All right, I need to confess something here: my connection to this month’s Book of Note goes beyond simply reading it. I have had the great privilege of getting to know author Mary Perdue and her work since our initial conversation in 2019. I read an early draft of the manuscript so I got to know both Mary and Landaluce in a way that most readers do not get to. I realize that might make anyone reading this post say, “Well, of course, you enjoyed this and recommend it.”
While that is true, let me say that, as a lifelong reader and writer with years of experience behind me, Landaluce: the Story of Seattle Slew’s First Champion would still earn my deep respect and enthusiasm with or without that early access. This story has a heart that beats with a passion and reverence that belongs not just to the woman who wrote it, but also to those who bore witness to this story. It is that awe and veneration of this tragic filly that makes Landaluce a book that I would recommend to anyone who loves this sport, its history, and the animals at the center of it.
A Story to Experience
The filly Landaluce is a product of the first crop from Triple Crown winner Seattle Slew. Before he produced Swale, Slew o’ Gold, and A.P. Indy, the dark brown colt entered his stud career with nine horses of doubt behind him. None of the other Triple Crown winners to that point — save for perhaps Count Fleet — had been significant stallions and the prospect that Slew would reproduce himself was in doubt. Couple that with a pedigree that saw him rejected by Keeneland as a yearling up for sale and one understands why Spendthrift Farm’s investment in the champion might have appeared risky at first. Landaluce was the first of a tidal wave of horses that Slew would produce.
If you are reading this and her name seems familiar to you, it is for good reason: she was one of D. Wayne Lukas’s earliest champions. Yet you might be grasping for why she is significant, why you are unable to place her within your own internal pantheon of horses you’ve seen race, and there may be a good reason why: she raced only five times forty years ago. Yet, yet, in that handful of races, this filly’s impact on the sport resonates beyond the brevity of her time on the racetrack.

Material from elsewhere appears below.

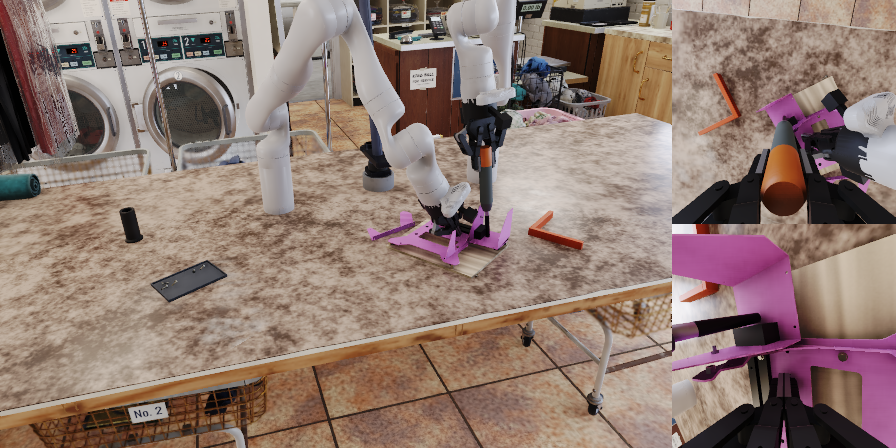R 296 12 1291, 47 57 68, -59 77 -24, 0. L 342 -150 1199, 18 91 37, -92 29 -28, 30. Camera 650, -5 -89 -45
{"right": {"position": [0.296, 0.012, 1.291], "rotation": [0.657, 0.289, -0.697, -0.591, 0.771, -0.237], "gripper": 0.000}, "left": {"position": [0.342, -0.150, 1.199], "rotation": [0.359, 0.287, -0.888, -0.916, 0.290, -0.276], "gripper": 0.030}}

And that is what is at the center of Perdue’s story. Though her career was brief, though her life was tragically cut short, Landaluce was beloved in a way that few horses ever are. Much like Secretariat, Man o’ War, Barbaro, Zenyatta, whatever horse occupies a perch within your soul, Landaluce resonates the same way for the lucky ones who got to watch her and follow her in 1982. At a time when ESPN was just finding its feet and fans had fewer resources for their racing news, what she did on the racetrack left an indelible mark on that moment in the sport and on Mary Perdue. How lucky for us that happened, because it enabled her to capture lightning in a bottle, turning one fan’s joy into an unforgettable story.
A Filly to Remember
You might think that writing a whole book on a horse whose career spanned only five races would put the author at a significant disadvantage, but, for a writer like Perdue, that frees her to do something most do not get to do: luxuriate in context. Rather than a breathless recounting of circumstance and pedigree, the book is able to explore the steps that brought the world Landaluce. Relationships are shared. The high-stakes decisions that go into building a successful stable, sire, or starter are laid bare for readers to understand what goes on behind the scenes. Sure, we get to know names like Lukas, Combs, and more, but beyond that, we get to appreciate all that went into building Landaluce’s legend.
This space to reflect also gives the reader more time to fall in love with the filly and to marvel at her precocious excellence. That also makes her end all the more heartbreaking. As the book draws to its inevitable conclusion, we are left with a strong sense of what might have been and a deep understanding of why Lukas never let another horse break his heart in the way that Landaluce did. In a career as accomplished as his, with multiple wins in each of the Triple Crown classics and a spot in the National Museum of Racing and Hall of Fame, for any horse to affect him that way speaks to her quality and the tremendous loss experienced by those who loved her.
Indeed, I shed a tear or two as Perdue recounts those final days and the grief that followed. Yet those tears were shed for a filly that I grew to love through Perdue’s words, one who became more and more real and tangible as the book goes on. Though we know how what happens next, readers will fall into Landaluce’s moment and relish putting themselves trackside as she races. I promise the thrills are worth the tears.
I hope you will pick up Landaluce: the Story of Seattle Slew’s First Champion and allow the bay filly with the smudge of white in the center of her lovely forehead to burrow her way into your heart too. Pick it up at your favorite bookseller or through your favorite online bookstore.